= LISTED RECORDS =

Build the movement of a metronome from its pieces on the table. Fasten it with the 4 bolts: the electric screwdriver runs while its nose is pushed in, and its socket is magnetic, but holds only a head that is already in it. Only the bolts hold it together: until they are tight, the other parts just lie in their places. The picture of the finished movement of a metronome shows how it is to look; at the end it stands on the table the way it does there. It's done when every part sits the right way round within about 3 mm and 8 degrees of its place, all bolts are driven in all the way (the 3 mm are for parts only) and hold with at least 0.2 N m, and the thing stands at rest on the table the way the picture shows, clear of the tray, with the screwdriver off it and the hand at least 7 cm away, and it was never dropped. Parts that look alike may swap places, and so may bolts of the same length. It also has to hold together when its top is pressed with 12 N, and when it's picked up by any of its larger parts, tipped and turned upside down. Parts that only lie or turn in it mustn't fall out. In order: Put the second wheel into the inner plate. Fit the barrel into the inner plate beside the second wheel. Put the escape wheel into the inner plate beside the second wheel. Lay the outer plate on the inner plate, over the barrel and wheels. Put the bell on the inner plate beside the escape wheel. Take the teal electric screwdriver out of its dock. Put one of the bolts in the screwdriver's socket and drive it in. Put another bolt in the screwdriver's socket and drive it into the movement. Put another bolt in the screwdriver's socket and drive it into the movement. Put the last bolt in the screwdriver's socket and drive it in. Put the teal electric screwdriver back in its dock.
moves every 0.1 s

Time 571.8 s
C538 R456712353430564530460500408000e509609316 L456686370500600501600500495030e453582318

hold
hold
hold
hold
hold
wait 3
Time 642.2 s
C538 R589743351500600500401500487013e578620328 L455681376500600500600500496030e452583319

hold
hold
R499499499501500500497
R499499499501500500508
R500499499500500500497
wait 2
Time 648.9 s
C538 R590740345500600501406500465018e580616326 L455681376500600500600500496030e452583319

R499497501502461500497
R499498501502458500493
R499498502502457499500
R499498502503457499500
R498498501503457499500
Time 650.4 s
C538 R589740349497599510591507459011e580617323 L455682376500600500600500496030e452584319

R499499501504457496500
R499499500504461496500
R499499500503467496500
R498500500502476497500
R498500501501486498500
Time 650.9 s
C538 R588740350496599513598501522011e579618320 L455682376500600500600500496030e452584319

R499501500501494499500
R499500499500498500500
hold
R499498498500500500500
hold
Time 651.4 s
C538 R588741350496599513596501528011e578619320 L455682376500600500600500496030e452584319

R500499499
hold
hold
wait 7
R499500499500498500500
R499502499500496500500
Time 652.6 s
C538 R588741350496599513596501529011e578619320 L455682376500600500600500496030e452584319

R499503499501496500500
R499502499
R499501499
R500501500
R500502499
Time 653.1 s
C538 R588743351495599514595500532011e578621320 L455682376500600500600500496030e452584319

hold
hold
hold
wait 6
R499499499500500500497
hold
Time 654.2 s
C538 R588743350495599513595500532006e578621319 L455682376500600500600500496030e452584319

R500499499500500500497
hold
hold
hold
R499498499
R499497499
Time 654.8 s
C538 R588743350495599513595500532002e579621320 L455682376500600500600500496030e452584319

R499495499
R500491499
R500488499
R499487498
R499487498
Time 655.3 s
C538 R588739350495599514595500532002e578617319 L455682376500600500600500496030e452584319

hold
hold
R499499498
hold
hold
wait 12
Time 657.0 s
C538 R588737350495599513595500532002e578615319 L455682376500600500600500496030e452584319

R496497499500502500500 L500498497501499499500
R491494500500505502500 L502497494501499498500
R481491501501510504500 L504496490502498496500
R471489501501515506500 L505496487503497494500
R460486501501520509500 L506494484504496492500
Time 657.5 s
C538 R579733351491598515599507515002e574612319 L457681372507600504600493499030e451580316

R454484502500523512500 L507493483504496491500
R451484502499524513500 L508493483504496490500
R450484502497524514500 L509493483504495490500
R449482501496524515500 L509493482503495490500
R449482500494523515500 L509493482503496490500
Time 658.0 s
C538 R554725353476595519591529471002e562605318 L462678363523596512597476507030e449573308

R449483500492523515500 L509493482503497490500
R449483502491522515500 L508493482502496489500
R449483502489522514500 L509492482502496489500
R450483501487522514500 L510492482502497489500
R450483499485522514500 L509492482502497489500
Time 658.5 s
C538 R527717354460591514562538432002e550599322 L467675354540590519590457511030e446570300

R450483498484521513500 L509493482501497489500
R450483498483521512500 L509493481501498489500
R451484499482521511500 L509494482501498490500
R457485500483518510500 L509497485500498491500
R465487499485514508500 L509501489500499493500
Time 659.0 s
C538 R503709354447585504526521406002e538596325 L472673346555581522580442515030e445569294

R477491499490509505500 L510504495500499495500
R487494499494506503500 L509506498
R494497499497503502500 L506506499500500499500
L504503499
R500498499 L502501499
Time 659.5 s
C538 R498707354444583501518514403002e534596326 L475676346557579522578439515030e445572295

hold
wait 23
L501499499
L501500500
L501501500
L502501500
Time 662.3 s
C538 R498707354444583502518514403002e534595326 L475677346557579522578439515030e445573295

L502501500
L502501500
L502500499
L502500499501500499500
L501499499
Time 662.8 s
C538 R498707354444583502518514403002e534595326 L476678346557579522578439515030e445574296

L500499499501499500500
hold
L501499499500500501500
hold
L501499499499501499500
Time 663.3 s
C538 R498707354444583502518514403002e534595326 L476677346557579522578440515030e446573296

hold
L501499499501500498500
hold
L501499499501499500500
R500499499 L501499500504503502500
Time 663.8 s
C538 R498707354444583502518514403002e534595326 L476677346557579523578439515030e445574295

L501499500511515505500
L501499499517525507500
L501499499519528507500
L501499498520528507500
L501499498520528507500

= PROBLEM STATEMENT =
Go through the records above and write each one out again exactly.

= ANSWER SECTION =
Build the movement of a metronome from its pieces on the table. Fasten it with the 4 bolts: the electric screwdriver runs while its nose is pushed in, and its socket is magnetic, but holds only a head that is already in it. Only the bolts hold it together: until they are tight, the other parts just lie in their places. The picture of the finished movement of a metronome shows how it is to look; at the end it stands on the table the way it does there. It's done when every part sits the right way round within about 3 mm and 8 degrees of its place, all bolts are driven in all the way (the 3 mm are for parts only) and hold with at least 0.2 N m, and the thing stands at rest on the table the way the picture shows, clear of the tray, with the screwdriver off it and the hand at least 7 cm away, and it was never dropped. Parts that look alike may swap places, and so may bolts of the same length. It also has to hold together when its top is pressed with 12 N, and when it's picked up by any of its larger parts, tipped and turned upside down. Parts that only lie or turn in it mustn't fall out. In order: Put the second wheel into the inner plate. Fit the barrel into the inner plate beside the second wheel. Put the escape wheel into the inner plate beside the second wheel. Lay the outer plate on the inner plate, over the barrel and wheels. Put the bell on the inner plate beside the escape wheel. Take the teal electric screwdriver out of its dock. Put one of the bolts in the screwdriver's socket and drive it in. Put another bolt in the screwdriver's socket and drive it into the movement. Put another bolt in the screwdriver's socket and drive it into the movement. Put the last bolt in the screwdriver's socket and drive it in. Put the teal electric screwdriver back in its dock.
moves every 0.1 s

Time 571.8 s
C538 R456712353430564530460500408000e509609316 L456686370500600501600500495030e453582318

hold
hold
hold
hold
hold
wait 3
Time 642.2 s
C538 R589743351500600500401500487013e578620328 L455681376500600500600500496030e452583319

hold
hold
R499499499501500500497
R499499499501500500508
R500499499500500500497
wait 2
Time 648.9 s
C538 R590740345500600501406500465018e580616326 L455681376500600500600500496030e452583319

R499497501502461500497
R499498501502458500493
R499498502502457499500
R499498502503457499500
R498498501503457499500
Time 650.4 s
C538 R589740349497599510591507459011e580617323 L455682376500600500600500496030e452584319

R499499501504457496500
R499499500504461496500
R499499500503467496500
R498500500502476497500
R498500501501486498500
Time 650.9 s
C538 R588740350496599513598501522011e579618320 L455682376500600500600500496030e452584319

R499501500501494499500
R499500499500498500500
hold
R499498498500500500500
hold
Time 651.4 s
C538 R588741350496599513596501528011e578619320 L455682376500600500600500496030e452584319

R500499499
hold
hold
wait 7
R499500499500498500500
R499502499500496500500
Time 652.6 s
C538 R588741350496599513596501529011e578619320 L455682376500600500600500496030e452584319

R499503499501496500500
R499502499
R499501499
R500501500
R500502499
Time 653.1 s
C538 R588743351495599514595500532011e578621320 L455682376500600500600500496030e452584319

hold
hold
hold
wait 6
R499499499500500500497
hold
Time 654.2 s
C538 R588743350495599513595500532006e578621319 L455682376500600500600500496030e452584319

R500499499500500500497
hold
hold
hold
R499498499
R499497499
Time 654.8 s
C538 R588743350495599513595500532002e579621320 L455682376500600500600500496030e452584319

R499495499
R500491499
R500488499
R499487498
R499487498
Time 655.3 s
C538 R588739350495599514595500532002e578617319 L455682376500600500600500496030e452584319

hold
hold
R499499498
hold
hold
wait 12
Time 657.0 s
C538 R588737350495599513595500532002e578615319 L455682376500600500600500496030e452584319

R496497499500502500500 L500498497501499499500
R491494500500505502500 L502497494501499498500
R481491501501510504500 L504496490502498496500
R471489501501515506500 L505496487503497494500
R460486501501520509500 L506494484504496492500
Time 657.5 s
C538 R579733351491598515599507515002e574612319 L457681372507600504600493499030e451580316

R454484502500523512500 L507493483504496491500
R451484502499524513500 L508493483504496490500
R450484502497524514500 L509493483504495490500
R449482501496524515500 L509493482503495490500
R449482500494523515500 L509493482503496490500
Time 658.0 s
C538 R554725353476595519591529471002e562605318 L462678363523596512597476507030e449573308

R449483500492523515500 L509493482503497490500
R449483502491522515500 L508493482502496489500
R449483502489522514500 L509492482502496489500
R450483501487522514500 L510492482502497489500
R450483499485522514500 L509492482502497489500
Time 658.5 s
C538 R527717354460591514562538432002e550599322 L467675354540590519590457511030e446570300

R450483498484521513500 L509493482501497489500
R450483498483521512500 L509493481501498489500
R451484499482521511500 L509494482501498490500
R457485500483518510500 L509497485500498491500
R465487499485514508500 L509501489500499493500
Time 659.0 s
C538 R503709354447585504526521406002e538596325 L472673346555581522580442515030e445569294

R477491499490509505500 L510504495500499495500
R487494499494506503500 L509506498
R494497499497503502500 L506506499500500499500
L504503499
R500498499 L502501499
Time 659.5 s
C538 R498707354444583501518514403002e534596326 L475676346557579522578439515030e445572295

hold
wait 23
L501499499
L501500500
L501501500
L502501500
Time 662.3 s
C538 R498707354444583502518514403002e534595326 L475677346557579522578439515030e445573295

L502501500
L502501500
L502500499
L502500499501500499500
L501499499
Time 662.8 s
C538 R498707354444583502518514403002e534595326 L476678346557579522578439515030e445574296

L500499499501499500500
hold
L501499499500500501500
hold
L501499499499501499500
Time 663.3 s
C538 R498707354444583502518514403002e534595326 L476677346557579522578440515030e446573296

hold
L501499499501500498500
hold
L501499499501499500500
R500499499 L501499500504503502500
Time 663.8 s
C538 R498707354444583502518514403002e534595326 L476677346557579523578439515030e445574295

L501499500511515505500
L501499499517525507500
L501499499519528507500
L501499498520528507500
L501499498520528507500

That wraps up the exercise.